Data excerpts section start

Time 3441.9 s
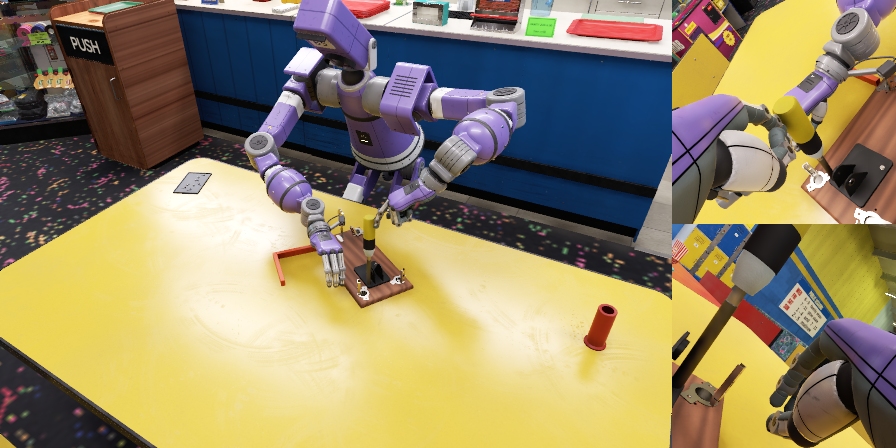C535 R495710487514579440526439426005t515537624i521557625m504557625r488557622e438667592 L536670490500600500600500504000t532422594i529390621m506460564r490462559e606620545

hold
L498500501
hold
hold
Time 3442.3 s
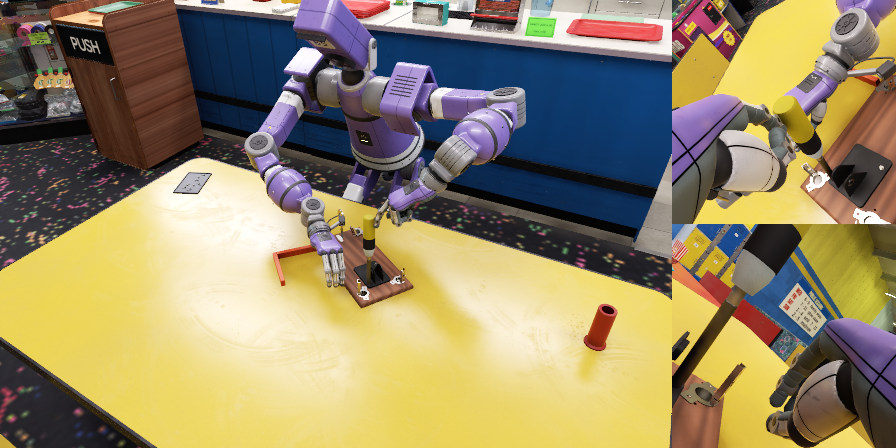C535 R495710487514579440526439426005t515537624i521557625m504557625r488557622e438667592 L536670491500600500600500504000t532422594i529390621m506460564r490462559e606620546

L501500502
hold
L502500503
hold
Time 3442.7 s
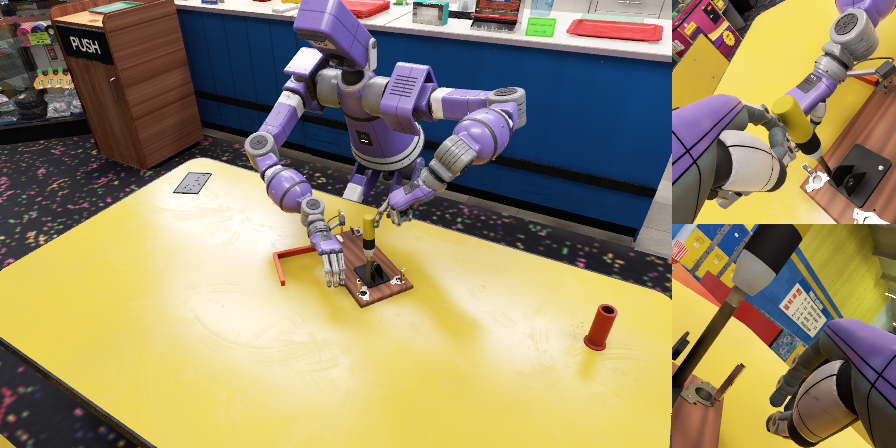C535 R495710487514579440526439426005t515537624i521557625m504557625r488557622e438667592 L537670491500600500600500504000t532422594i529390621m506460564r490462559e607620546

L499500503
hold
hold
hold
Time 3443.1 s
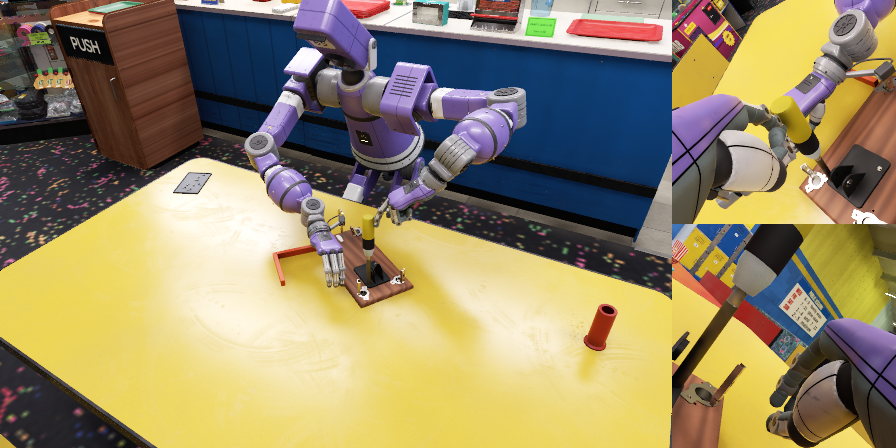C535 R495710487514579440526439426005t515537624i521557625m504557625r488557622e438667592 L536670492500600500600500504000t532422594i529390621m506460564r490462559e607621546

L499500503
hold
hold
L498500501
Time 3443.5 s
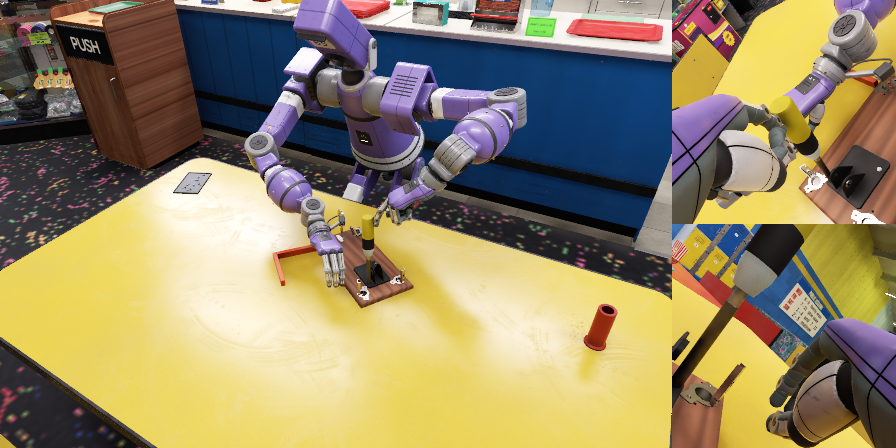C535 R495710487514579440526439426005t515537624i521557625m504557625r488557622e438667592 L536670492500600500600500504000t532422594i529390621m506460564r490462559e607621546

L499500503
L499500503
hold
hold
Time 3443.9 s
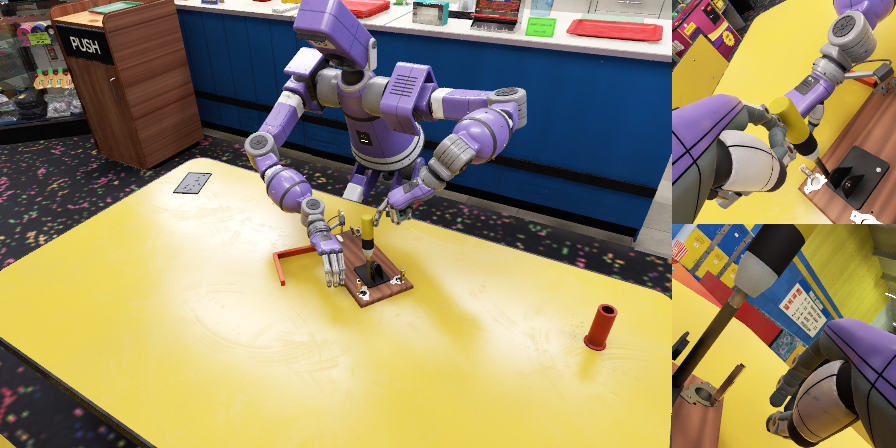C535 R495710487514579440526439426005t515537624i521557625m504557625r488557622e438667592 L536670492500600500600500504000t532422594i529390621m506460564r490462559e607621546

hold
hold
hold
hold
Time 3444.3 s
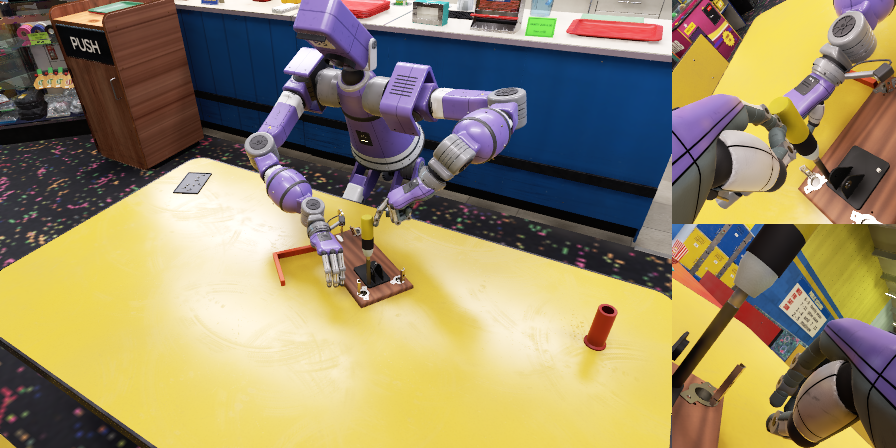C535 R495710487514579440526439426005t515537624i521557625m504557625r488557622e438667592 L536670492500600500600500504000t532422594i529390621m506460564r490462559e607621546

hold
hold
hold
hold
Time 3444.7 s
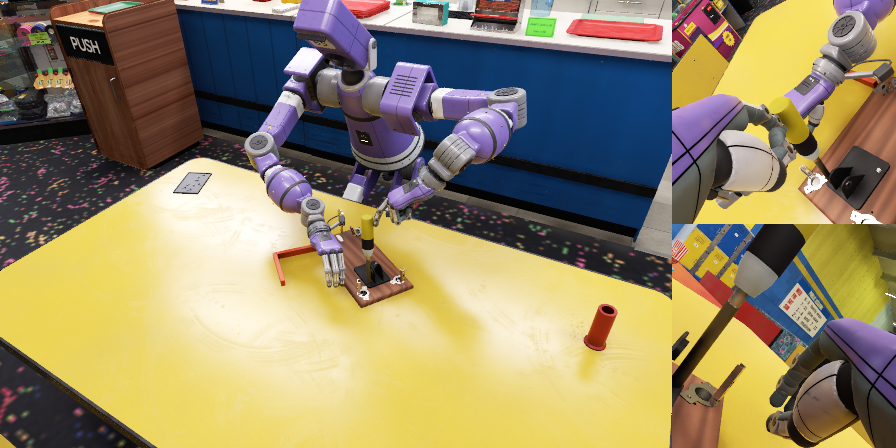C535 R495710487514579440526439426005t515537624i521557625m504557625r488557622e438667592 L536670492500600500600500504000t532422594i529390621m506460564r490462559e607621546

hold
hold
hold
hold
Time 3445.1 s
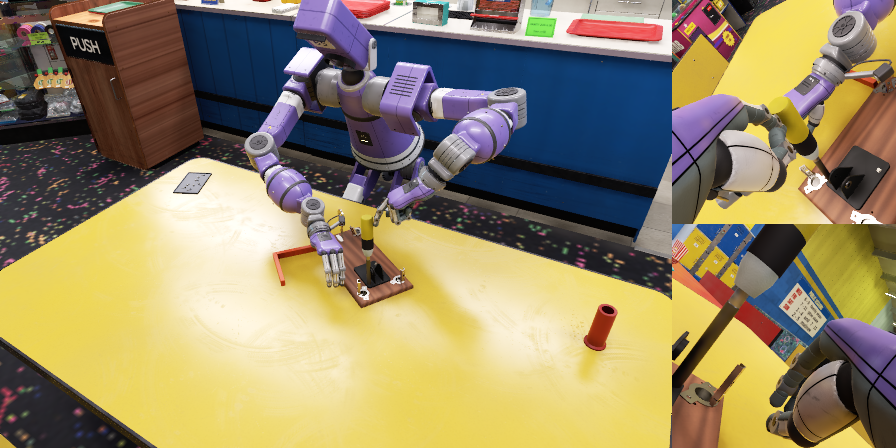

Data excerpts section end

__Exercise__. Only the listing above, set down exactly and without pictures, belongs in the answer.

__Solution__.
Time 3441.9 s
C535 R495710487514579440526439426005t515537624i521557625m504557625r488557622e438667592 L536670490500600500600500504000t532422594i529390621m506460564r490462559e606620545

hold
L498500501
hold
hold
Time 3442.3 s
C535 R495710487514579440526439426005t515537624i521557625m504557625r488557622e438667592 L536670491500600500600500504000t532422594i529390621m506460564r490462559e606620546

L501500502
hold
L502500503
hold
Time 3442.7 s
C535 R495710487514579440526439426005t515537624i521557625m504557625r488557622e438667592 L537670491500600500600500504000t532422594i529390621m506460564r490462559e607620546

L499500503
hold
hold
hold
Time 3443.1 s
C535 R495710487514579440526439426005t515537624i521557625m504557625r488557622e438667592 L536670492500600500600500504000t532422594i529390621m506460564r490462559e607621546

L499500503
hold
hold
L498500501
Time 3443.5 s
C535 R495710487514579440526439426005t515537624i521557625m504557625r488557622e438667592 L536670492500600500600500504000t532422594i529390621m506460564r490462559e607621546

L499500503
L499500503
hold
hold
Time 3443.9 s
C535 R495710487514579440526439426005t515537624i521557625m504557625r488557622e438667592 L536670492500600500600500504000t532422594i529390621m506460564r490462559e607621546

hold
hold
hold
hold
Time 3444.3 s
C535 R495710487514579440526439426005t515537624i521557625m504557625r488557622e438667592 L536670492500600500600500504000t532422594i529390621m506460564r490462559e607621546

hold
hold
hold
hold
Time 3444.7 s
C535 R495710487514579440526439426005t515537624i521557625m504557625r488557622e438667592 L536670492500600500600500504000t532422594i529390621m506460564r490462559e607621546

hold
hold
hold
hold
Time 3445.1 s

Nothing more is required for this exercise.